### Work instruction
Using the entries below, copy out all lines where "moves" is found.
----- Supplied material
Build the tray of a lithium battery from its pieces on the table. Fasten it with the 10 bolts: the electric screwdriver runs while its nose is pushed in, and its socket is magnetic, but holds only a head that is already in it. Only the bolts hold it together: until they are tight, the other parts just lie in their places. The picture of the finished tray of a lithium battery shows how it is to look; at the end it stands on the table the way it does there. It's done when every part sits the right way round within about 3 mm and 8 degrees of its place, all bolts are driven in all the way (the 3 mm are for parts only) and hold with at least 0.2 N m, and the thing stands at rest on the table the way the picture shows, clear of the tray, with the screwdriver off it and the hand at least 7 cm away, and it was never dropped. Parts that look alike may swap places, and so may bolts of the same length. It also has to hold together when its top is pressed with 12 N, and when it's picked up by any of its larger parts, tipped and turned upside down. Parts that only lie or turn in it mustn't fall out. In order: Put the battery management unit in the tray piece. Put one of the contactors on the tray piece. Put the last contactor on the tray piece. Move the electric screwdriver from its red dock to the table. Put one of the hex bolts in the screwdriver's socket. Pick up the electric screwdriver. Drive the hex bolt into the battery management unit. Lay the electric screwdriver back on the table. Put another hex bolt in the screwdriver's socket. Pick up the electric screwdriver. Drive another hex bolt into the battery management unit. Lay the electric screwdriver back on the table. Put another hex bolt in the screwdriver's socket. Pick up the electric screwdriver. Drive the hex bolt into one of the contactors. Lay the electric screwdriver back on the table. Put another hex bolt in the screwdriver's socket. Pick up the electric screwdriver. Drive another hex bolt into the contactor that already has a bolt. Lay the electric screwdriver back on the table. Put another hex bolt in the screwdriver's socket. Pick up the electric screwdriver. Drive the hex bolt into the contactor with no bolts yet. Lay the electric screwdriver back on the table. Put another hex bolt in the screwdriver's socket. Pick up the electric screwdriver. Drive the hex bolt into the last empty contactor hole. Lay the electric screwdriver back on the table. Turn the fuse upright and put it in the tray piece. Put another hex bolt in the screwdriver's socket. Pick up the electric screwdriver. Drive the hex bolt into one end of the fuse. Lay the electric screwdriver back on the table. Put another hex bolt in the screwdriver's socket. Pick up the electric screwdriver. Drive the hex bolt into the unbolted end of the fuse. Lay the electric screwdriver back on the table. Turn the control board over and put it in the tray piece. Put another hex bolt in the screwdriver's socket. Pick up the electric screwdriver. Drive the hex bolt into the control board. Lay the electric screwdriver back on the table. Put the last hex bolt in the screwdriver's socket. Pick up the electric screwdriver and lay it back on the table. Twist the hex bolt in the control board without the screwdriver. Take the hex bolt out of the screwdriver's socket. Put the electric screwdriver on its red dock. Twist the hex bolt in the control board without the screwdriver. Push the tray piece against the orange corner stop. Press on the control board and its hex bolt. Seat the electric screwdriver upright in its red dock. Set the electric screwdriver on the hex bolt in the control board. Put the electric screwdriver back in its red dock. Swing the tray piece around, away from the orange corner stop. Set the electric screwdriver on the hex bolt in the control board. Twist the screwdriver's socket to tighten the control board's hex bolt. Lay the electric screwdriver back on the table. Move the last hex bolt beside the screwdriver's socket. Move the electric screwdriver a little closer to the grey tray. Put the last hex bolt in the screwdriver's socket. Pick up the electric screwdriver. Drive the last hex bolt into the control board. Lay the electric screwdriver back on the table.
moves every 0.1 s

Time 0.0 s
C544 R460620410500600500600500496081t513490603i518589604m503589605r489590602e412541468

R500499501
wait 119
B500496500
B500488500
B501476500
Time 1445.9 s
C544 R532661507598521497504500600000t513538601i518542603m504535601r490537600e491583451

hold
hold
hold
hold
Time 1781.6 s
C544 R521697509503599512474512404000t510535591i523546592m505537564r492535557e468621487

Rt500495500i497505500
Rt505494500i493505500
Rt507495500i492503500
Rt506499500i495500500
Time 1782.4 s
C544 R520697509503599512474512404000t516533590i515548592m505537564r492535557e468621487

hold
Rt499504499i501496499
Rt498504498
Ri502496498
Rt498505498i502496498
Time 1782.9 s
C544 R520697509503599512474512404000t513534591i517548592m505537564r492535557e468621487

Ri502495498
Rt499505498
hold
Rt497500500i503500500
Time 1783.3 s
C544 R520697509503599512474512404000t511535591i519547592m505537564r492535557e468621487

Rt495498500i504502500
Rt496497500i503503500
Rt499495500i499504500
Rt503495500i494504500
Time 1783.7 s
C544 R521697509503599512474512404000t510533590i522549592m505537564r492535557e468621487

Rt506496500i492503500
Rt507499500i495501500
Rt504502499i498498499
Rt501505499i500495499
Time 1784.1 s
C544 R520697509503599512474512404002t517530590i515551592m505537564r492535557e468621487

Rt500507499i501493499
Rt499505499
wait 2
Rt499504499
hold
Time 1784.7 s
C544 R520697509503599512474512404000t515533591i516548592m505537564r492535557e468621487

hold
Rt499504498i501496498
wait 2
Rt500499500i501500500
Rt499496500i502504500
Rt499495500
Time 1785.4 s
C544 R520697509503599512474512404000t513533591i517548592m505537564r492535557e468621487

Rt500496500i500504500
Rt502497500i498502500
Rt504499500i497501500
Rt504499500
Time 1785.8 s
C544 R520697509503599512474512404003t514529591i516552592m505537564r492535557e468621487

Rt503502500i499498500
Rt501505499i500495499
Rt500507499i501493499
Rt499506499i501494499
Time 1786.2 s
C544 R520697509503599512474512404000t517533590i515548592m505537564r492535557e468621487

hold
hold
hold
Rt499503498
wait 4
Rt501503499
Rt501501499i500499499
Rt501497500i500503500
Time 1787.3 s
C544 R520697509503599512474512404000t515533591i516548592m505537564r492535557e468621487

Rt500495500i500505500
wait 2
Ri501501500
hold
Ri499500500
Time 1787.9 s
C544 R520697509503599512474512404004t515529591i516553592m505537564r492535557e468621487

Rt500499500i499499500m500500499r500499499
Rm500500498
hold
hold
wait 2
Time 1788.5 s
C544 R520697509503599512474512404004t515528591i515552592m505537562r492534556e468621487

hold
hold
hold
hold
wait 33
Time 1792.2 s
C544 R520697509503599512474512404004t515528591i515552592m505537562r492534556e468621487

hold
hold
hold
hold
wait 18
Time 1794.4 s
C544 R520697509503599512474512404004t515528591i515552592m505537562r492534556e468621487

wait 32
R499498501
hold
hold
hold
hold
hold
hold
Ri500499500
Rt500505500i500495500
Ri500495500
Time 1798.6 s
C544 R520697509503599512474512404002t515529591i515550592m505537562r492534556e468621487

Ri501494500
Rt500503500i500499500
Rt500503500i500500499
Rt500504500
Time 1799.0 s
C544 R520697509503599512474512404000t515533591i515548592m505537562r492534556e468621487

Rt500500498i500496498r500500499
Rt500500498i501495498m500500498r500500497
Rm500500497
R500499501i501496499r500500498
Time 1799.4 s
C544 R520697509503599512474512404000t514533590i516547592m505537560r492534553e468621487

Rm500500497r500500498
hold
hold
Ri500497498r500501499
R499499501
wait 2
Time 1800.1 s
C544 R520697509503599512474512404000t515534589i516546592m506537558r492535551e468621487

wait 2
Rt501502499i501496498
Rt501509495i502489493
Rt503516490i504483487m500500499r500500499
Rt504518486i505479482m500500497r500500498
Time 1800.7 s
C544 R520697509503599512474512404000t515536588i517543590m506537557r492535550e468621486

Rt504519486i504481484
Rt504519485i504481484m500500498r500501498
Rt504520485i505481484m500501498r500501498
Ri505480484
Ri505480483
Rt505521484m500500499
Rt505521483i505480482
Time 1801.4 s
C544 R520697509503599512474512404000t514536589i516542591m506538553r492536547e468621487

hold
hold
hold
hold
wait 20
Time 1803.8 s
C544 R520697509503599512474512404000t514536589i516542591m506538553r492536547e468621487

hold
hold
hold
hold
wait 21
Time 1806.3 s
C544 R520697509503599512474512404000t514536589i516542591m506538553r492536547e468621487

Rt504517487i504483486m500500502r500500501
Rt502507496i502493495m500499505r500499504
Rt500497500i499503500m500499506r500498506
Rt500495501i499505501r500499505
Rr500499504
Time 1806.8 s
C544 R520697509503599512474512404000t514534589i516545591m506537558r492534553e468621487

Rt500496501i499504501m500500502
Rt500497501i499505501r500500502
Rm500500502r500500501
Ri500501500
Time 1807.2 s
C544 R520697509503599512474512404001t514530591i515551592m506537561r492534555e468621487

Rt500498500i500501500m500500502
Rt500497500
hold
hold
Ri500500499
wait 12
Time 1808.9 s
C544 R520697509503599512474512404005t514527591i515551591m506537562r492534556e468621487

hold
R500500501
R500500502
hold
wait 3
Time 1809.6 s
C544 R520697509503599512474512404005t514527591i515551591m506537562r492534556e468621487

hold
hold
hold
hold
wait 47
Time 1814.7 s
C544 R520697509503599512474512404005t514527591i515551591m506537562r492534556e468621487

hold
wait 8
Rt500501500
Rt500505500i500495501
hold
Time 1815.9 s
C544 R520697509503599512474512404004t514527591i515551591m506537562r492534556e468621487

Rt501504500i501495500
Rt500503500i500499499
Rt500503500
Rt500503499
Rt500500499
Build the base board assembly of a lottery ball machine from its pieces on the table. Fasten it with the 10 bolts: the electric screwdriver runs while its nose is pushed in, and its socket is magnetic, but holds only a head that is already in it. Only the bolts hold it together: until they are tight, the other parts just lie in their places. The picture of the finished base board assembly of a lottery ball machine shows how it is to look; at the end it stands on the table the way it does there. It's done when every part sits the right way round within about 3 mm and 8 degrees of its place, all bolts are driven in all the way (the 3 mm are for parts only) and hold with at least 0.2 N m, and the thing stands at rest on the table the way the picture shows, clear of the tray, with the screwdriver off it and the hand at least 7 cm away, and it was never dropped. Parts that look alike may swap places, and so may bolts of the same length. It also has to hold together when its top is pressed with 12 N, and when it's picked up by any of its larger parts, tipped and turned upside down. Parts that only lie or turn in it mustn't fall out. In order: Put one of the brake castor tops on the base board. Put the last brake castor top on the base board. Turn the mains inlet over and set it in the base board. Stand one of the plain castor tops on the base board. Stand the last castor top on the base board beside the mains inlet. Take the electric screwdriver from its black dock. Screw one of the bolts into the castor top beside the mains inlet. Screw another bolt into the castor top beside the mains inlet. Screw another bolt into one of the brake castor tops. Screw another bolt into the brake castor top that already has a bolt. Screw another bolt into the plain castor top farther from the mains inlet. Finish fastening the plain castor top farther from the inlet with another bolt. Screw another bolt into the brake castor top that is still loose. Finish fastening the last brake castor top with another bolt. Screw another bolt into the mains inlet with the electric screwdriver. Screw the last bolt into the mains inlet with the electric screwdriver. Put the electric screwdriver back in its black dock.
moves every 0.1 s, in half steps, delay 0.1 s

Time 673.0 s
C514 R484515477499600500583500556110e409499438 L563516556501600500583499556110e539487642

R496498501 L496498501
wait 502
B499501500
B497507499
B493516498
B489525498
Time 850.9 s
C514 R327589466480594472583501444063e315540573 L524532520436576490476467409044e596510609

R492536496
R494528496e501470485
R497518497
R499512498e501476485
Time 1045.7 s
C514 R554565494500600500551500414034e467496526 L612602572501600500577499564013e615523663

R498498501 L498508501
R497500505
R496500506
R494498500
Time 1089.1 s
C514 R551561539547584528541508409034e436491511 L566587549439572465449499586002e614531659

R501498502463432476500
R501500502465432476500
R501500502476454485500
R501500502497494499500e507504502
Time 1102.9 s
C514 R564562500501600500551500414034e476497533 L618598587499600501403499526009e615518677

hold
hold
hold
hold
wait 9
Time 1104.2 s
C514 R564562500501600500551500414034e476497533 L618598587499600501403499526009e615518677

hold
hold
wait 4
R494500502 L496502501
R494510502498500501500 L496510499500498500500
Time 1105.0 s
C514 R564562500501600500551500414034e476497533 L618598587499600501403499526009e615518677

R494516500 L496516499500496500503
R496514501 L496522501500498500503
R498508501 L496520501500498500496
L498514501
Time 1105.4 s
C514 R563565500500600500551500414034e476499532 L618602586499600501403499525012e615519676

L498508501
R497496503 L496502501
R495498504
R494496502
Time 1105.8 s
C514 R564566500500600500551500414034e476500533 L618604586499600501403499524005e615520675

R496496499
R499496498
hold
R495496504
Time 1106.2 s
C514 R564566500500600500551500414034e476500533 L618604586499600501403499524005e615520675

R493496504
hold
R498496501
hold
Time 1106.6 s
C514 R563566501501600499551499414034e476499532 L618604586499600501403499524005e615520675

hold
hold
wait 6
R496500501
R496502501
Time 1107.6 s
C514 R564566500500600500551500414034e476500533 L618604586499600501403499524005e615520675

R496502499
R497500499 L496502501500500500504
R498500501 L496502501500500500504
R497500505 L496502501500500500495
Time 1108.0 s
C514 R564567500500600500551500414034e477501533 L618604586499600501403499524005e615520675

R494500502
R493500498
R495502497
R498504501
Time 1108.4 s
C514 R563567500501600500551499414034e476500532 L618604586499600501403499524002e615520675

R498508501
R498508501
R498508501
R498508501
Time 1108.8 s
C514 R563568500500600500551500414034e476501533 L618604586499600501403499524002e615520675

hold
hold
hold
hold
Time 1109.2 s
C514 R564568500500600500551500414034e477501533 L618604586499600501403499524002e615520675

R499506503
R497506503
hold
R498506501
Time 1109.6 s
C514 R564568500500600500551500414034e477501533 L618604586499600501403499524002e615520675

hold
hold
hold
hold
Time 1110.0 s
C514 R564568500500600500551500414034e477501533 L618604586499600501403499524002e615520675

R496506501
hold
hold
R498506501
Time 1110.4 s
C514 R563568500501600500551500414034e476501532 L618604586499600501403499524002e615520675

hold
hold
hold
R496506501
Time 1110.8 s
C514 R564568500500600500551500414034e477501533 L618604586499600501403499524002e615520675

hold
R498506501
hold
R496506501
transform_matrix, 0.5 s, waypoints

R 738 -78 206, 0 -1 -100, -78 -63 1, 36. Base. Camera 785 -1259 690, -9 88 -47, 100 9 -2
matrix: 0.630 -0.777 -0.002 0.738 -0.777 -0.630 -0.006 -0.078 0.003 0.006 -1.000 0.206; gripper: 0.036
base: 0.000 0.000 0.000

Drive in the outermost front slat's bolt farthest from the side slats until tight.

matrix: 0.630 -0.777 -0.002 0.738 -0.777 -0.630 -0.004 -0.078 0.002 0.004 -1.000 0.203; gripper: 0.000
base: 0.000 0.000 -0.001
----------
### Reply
moves every 0.1 s
moves every 0.1 s, in half steps, delay 0.1 s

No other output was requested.